QUEDÓ DEMOSTRADO, UNIDAD, UNIDAD

La reciente interrupción de la vía Huaraz Recuay, lo que a su vez originó el aislamiento de todo el Callejón de Huaylas, debe servir como punto de partida para reflexionar en voz alta, sobre todo, el desenlace.

En tiempo récord, se restableció el pase vehicular, con la instalación de un puente modular en la zona de Yanayacu, gracias a la celeridad con el que actuó Pro vias Nacional. Pero detrás de todas estas gestiones, encontramos a un grupo de autoridades regionales y locales, quienes entendieron que la única manera  de responder a la situación, era la unidad y trabajo monolítico.

Esta respuesta colectiva, sin permitir protagonismos individuales, permitió restablecer el tránsito para el Callejón de Huaylas.

Ahora bien, esta dinámica de trabajo, no debe ser novedad y mas por el contrario, debe constituir una política de Estado regional, para atacar otros problemas endémicos que tiene Ancash, con una labor aislada de los entes de gobierno regional, municipal, y sectorial.

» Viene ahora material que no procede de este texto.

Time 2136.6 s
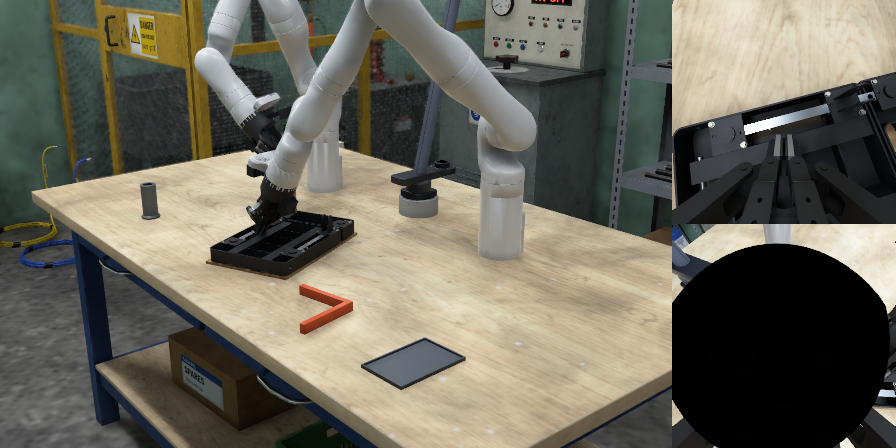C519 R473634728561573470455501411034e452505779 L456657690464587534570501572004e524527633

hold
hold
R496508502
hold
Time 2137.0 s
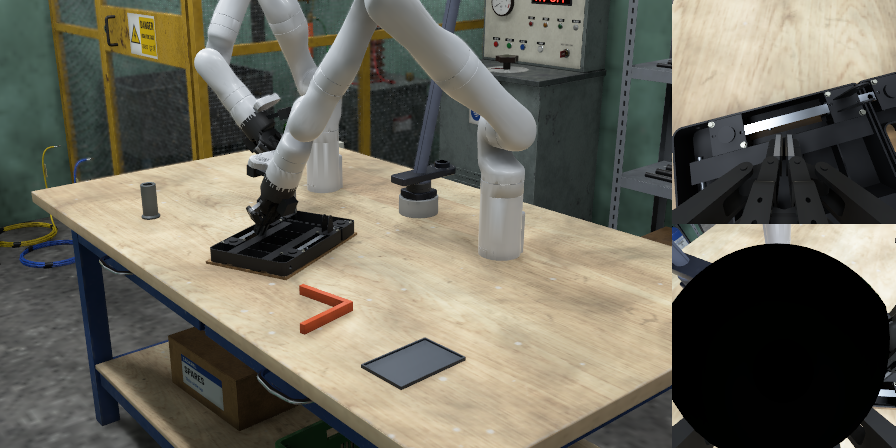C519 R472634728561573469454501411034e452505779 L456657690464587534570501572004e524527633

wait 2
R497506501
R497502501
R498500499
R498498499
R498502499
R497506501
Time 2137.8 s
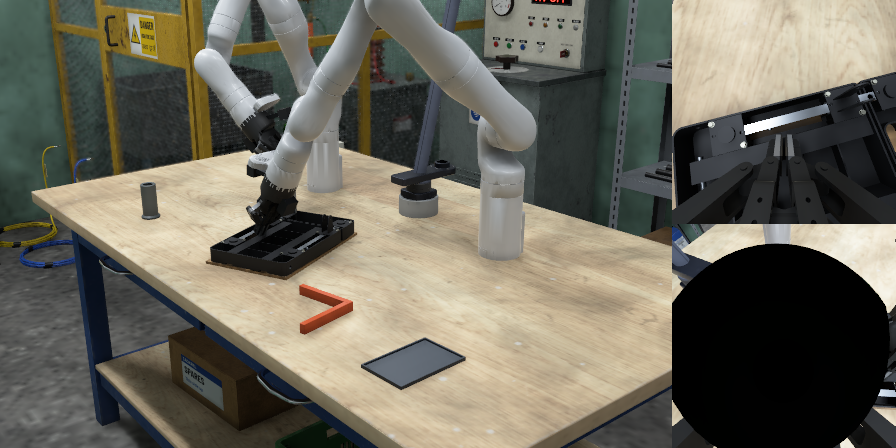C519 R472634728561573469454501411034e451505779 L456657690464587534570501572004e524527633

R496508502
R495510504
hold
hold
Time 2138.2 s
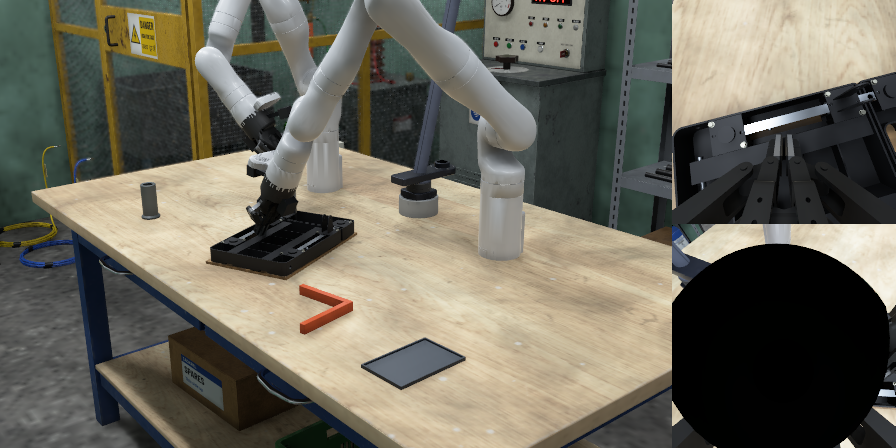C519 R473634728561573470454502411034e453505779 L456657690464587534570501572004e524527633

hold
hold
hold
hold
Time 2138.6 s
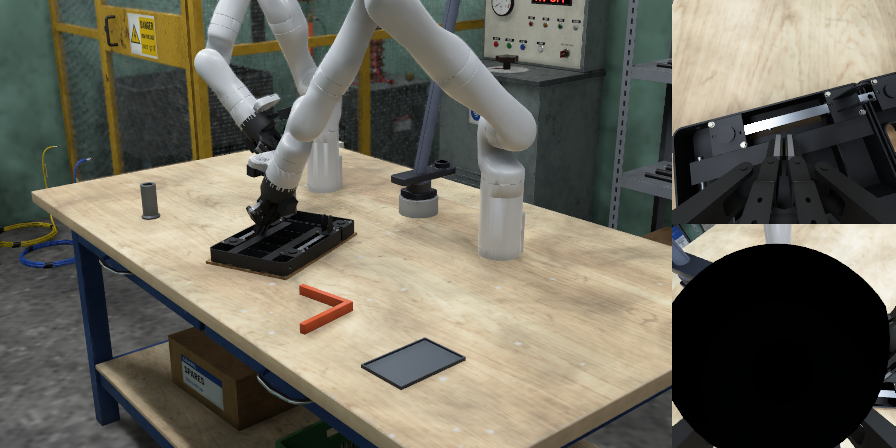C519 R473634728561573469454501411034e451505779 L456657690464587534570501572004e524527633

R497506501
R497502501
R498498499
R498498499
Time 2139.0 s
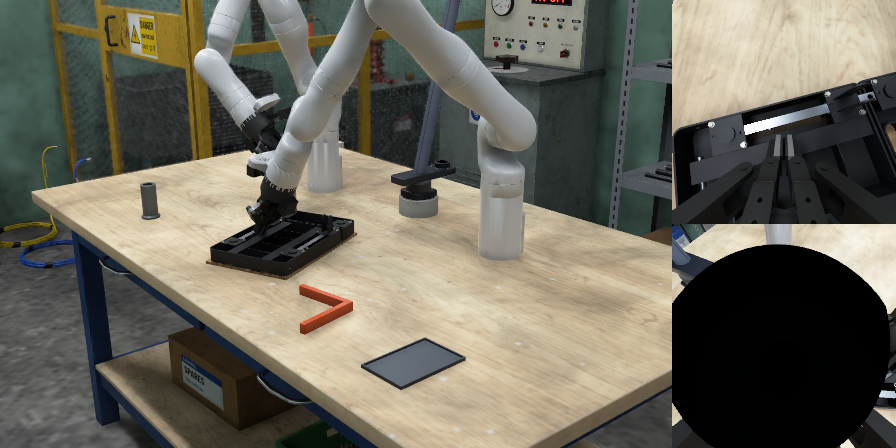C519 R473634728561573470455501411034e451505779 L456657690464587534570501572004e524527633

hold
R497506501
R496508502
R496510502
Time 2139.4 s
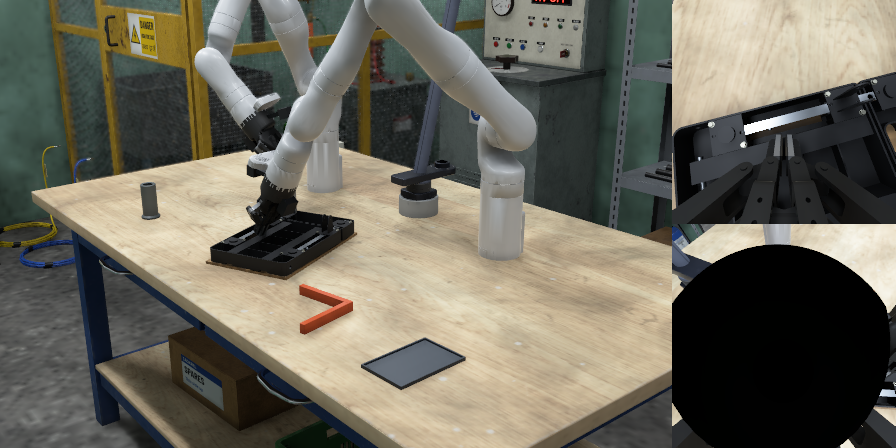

En ese orden, se requiere -por ejemplo- atacar el problema transversal que tiene la región en el turismo; la informalidad que a través de los años, se ha convertido en un cáncer que amenaza en transformarse en metastasis. Para que sucede ello, alguien tiene que liderar uy convocar a los entes correspondientes, podría ser el prefecto regional por representar al presidente de la república. no hay otra autoridad, la prefectura regional, bajo la conducción de Alex Cordero Cuisano, aún mantiene la credibilidad y respeto ante la comunidad, ya que, los gobierno locales y el propio gobierno regional, atraviezan una situación de terrible descrédito. 

Es hora de avanzar, actuando bajo una dinámica colectiva, grupal. La informalidad en el turismo debe ser atacada frontalmente. Sí es posible hacerlo pero juntos.